The liver is particularly vulnerable to enlargement for a number of reasons. The liver filters blood and in doing so actively filters out organisms and toxins that have the potential to infect and damage it. Also, birds have a portal vein (the only vein in the body that does not return blood to the heart) which takes blood from the bowel to the liver. This means that for many potential pathogens, such as Salmonella, the liver is the first ‘port of call’. Some organisms, such as Chlamydia, retrovirus and polyoma virus, particularly target the liver. Also, its normal role as metabolic regulator makes it vulnerable to problems such as iron storage disease and fatty liver syndrome.

Blood tests help to localize not only which organs are involved but also the nature of the process involved. X-rays enables the organ enlargement to be quantified. Many of these cases, however, end up having an organ biopsy collected under anaesthesia. This can either be collected as part of a laparotomy procedure (where the abdomen is opened) or through a ‘keyhole’ using an endoscope (the same instrument used for surgical sexing). This becomes necessary because an x-ray may show that the abdominal distension is due, for example, to the liver being enlarged, and blood tests may confirm that this organ is inflamed and not working well but a biopsy is needed to identify what the actual process is that is damaging the liver.

TUMOURS
Today, with our safer anaesthetics and more refined surgical procedures, a diagnosis of abdominal cancer does not necessarily equal euthanasia. Frustratingly, however, we are still not able to do as much for some of these patients as we would like. Clinical examination, x-rays and blood tests, usually allude to the problem. However, many of these cases end up at surgery. This not only enables us to accurately diagnose the problem but also places us in the situation to do something surgically if in fact this is appropriate. Cancer of the testes, ovary and kidney are considerably more common than most people realise, while cancer is a principle cause of liver enlargement. Some of these cancers can affect even young and middle-aged birds. Of all the species that we see, budgerigars seem particularly prone to a variety of tumours. The reason for this, however, remains unclear. Most tumours affect unlucky individuals at random in the same way that a tumour may affect a dog or cat, but there are some infectious causes of cancer in birds, e.g. herpes virus can induce tumours of the bile duct in parrots, and retrovirus can induce cancer in a variety of species.

Accurate diagnosis, even if it results in euthanasia, means that the euthanasia is an informed one, knowing that nothing can be done for the bird.

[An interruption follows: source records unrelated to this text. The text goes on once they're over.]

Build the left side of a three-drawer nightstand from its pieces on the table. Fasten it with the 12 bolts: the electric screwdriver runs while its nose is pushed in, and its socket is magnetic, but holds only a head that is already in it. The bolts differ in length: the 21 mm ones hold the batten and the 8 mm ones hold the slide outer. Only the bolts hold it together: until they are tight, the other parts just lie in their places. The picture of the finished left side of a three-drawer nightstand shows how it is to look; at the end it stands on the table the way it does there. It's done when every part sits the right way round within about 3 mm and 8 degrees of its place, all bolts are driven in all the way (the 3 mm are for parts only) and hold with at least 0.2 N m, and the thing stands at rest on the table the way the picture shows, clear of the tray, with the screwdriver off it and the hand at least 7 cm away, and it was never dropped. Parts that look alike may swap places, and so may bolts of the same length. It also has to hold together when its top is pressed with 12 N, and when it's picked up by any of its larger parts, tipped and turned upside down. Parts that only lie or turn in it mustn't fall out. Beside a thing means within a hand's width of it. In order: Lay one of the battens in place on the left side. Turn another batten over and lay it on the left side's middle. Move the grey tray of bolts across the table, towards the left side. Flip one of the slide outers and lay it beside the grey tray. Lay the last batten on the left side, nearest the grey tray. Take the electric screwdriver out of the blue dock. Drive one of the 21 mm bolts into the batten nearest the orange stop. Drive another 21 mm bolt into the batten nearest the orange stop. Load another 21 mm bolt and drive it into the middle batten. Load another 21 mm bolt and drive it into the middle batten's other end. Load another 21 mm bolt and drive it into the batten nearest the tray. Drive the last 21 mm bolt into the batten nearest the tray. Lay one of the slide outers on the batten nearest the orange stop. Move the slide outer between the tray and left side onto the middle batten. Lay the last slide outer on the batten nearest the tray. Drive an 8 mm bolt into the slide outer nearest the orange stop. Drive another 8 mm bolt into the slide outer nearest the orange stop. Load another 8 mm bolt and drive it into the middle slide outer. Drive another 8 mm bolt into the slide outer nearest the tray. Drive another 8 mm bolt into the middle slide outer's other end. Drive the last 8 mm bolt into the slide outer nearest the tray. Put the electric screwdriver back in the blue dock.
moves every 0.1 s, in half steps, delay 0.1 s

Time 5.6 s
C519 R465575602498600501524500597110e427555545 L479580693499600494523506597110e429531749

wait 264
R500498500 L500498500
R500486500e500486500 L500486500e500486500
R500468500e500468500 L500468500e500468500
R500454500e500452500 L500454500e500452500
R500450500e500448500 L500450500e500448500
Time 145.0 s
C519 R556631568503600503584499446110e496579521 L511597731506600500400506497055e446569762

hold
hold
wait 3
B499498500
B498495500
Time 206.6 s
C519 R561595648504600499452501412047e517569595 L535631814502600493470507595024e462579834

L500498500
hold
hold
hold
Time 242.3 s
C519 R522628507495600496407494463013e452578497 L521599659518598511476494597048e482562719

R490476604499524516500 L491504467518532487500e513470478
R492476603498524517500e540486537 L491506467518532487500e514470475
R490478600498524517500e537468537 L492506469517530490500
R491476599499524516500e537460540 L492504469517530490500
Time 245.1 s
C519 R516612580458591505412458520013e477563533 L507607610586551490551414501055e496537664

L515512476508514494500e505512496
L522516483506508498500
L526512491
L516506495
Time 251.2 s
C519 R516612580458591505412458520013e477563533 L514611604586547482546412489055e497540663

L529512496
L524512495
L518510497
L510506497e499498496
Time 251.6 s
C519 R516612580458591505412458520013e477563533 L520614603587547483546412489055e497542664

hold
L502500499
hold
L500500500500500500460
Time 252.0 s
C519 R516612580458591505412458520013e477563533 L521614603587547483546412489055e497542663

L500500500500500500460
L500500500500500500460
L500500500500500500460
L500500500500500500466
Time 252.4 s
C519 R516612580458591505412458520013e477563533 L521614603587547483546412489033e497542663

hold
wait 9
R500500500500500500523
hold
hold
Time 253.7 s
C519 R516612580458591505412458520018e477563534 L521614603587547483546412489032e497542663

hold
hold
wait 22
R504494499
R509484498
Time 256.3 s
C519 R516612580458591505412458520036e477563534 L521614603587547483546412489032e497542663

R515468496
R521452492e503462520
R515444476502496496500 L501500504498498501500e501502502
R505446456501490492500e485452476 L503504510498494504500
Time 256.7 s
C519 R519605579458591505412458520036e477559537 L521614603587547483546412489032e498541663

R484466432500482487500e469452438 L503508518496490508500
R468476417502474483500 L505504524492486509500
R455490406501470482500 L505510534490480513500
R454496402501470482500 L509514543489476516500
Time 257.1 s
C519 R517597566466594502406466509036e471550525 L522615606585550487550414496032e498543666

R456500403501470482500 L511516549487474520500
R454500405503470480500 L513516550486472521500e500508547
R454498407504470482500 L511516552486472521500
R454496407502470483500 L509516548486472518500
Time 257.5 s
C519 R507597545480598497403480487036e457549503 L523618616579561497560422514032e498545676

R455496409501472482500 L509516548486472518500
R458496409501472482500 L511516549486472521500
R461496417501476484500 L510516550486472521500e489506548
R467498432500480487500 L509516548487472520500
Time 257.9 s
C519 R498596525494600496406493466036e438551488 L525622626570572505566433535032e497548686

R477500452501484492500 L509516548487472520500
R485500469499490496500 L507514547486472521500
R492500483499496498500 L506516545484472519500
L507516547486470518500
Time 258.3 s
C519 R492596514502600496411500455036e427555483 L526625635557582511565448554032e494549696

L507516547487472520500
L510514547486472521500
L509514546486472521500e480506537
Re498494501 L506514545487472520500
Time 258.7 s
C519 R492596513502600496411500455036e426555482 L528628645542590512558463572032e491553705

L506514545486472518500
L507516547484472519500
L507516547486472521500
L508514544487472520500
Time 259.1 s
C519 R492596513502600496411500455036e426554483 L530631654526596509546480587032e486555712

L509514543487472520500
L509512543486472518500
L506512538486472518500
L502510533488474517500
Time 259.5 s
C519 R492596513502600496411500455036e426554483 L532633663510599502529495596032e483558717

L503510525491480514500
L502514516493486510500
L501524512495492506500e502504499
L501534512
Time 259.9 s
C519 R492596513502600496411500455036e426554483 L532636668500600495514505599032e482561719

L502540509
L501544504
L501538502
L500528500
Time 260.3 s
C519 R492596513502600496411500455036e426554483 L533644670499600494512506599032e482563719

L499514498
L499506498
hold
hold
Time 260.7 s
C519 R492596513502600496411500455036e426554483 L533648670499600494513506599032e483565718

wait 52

Recognition by the aviculturist of abdominal swelling in one of his birds and the prompt presentation to an avian vet, make a successful outcome more likely. Diagnostic testing can be expensive and sometimes the amount of diagnostic work done has to be determined by the owner’s means and the value of the bird. Obviously, the more diagnostic work that is done, the more fully the whole biology of the health problem can be understood, the more effective any prescribed medication is likely to be and the more prepared the vet can be if the bird does require an operation. Even if an individual bird is lost, understanding the problem fully can have long-term beneficial spin-offs for the aviculturist so that further losses can be prevented or reduced in the aviary.